In what was described as a friendly action Emily Ann Oddie formally sued the trustees of the estate so that it could be handed over to new trustees according to an amicable arrangement that had recently been reached. Edward, it was said, had been taking out mortgages against the estate and his wife had already persuaded the trustees to limit his income to £6 a week.
The court was told she was seeking to protect the income of her son, Alfred Gerald Oddie, who had just graduated from Oxford University and was on a voyage to New Zealand for the benefit of his health. She also wanted provision to be made for her daughters who only had £3000.
By that time the total estate was worth £146,000, roughly the same as £8 million today. Still held in trust was land at Woodlesford, Rothwell, and Llangollen in Denbighshire. £104,000 (£6 million) was personal estate, including £101,000 (£5,700,000) in Leeds Corporation stock. The total annual income was £5000, equivalent to about £285,000 today. Not bad for a farm and a small paper mill by the side of the canal!
Paper mill workers in 1851 with their ages, occupations and birth place.
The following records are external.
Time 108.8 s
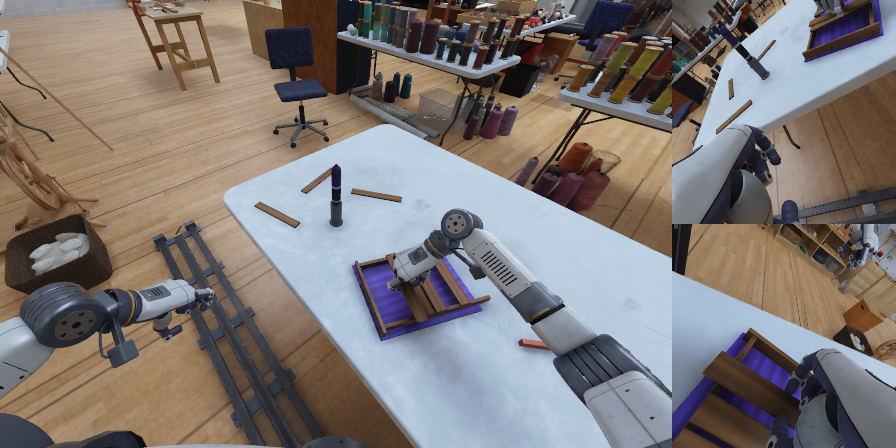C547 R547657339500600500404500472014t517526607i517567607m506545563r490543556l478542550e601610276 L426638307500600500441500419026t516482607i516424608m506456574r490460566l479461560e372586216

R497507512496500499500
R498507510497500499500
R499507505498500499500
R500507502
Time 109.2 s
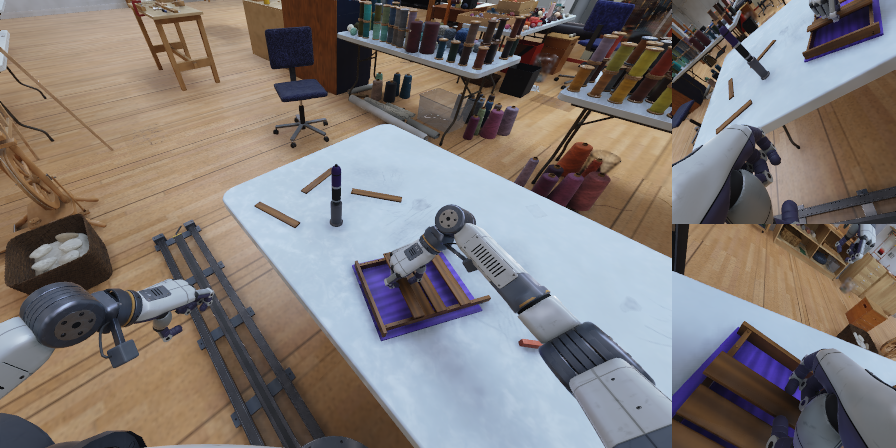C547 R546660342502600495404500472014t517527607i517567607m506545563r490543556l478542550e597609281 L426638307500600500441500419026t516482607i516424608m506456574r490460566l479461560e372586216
Mary Goodall, widow, 83, pauper (miller), Middleton. Martha Goodall, 40, paper sorter, Woodlesford. Thomas Bottomley, 21, paper maker, vat man, Goose Eye, Keighley. William Gibson, 46, paper maker and pottery manufacturer, 46, Woodlesford. (William’s paper making may have been separate to that of J.C.Oddie.) Sarah Abbey, widow, 38, rag sorter, Methley. Mary Mason, widow, 58, pauper paper maker, Whixley near Harrogate. William Sewter, 29, paper finisher, Norwich. George Smith, 63, engine man, Pool. Jane Lee, 42, rag sorter, Syke House near Doncaster. Mary Ann Jordan, 35, rag sorter, Methley. Samuel Marsden, 38, engine man, Bradford. William Kirton, 39, vat man, Topsham in Devon. Elizabeth Abson, 25, picker or sorter, Woodlesford. John Denkin, 54, foreman, Sheffield. James Gough, 91, retired paper maker, Barwick-in-Elmet. Mary Ward, 22, rag sorter, Woodlesford. Ann Ward, 22, rag sorter, Halton. Elizabeth Johnson, 61 pauper paper maker, Horsforth. Susan Clareborough, 30 paper sorter, Horsforth. John Bailey, 36, paper drier, Bersham near Wrexham. Mary Ellis, 21, paper sorter, Woodlesford. Thomas Yeadon, 66, paper drier, Woodlesford. Sarah Bleasby, 59, rag sorter, Woodlesford. Ann Walton, 30, rag sorter, Oulton. John Whitehead, 77, pauper paper maker, Oulton. Alexander Coombs, 32, vat man, Eynsford in Kent. Elizabeth Coombs, 44, paper cleaner or picker, Woodlesford. Charles Coombs, 18, paper layer, Maidstone, Kent. Jane Aspinall, 53, paper cleaner, Swinton. Ann Hingham, 49, employed at paper mill, Oulton. Ann was the only worker who lived in Oulton. All the others were in Woodlesford.